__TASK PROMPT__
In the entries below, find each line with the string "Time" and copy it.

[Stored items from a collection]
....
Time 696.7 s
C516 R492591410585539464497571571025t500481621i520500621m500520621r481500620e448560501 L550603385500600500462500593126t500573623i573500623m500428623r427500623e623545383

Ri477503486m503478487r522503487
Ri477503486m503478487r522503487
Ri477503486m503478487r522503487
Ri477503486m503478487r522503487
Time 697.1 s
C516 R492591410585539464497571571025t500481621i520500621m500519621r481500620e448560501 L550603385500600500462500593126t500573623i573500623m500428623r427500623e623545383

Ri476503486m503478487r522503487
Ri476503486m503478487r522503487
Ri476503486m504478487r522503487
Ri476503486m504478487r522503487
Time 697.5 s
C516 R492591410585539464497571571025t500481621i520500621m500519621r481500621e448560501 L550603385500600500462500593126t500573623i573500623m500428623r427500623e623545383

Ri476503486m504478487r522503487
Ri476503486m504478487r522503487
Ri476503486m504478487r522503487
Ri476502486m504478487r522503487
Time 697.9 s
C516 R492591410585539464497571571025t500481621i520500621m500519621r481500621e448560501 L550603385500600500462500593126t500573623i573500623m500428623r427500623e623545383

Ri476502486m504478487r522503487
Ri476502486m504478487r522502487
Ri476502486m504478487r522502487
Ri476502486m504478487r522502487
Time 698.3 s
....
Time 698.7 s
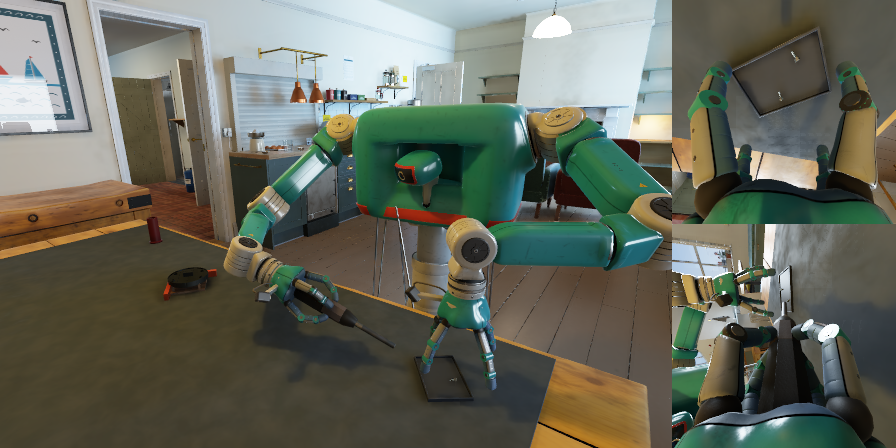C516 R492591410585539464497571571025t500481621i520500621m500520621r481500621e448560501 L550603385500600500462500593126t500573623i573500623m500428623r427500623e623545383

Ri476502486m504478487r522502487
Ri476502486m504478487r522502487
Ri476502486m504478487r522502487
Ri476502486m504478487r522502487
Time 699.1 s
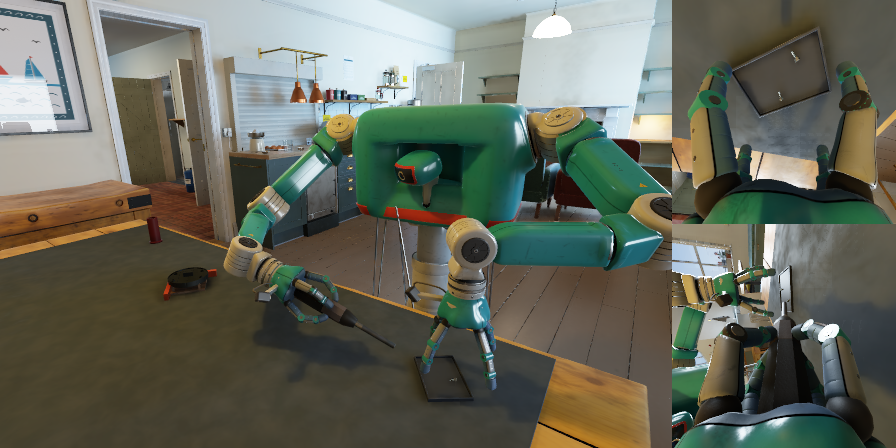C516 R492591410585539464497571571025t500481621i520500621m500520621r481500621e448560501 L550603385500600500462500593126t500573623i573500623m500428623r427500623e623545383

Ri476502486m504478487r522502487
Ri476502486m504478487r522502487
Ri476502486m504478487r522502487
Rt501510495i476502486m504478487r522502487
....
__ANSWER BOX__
Time 696.7 s
Time 697.1 s
Time 697.5 s
Time 697.9 s
Time 698.3 s
Time 698.7 s
Time 699.1 s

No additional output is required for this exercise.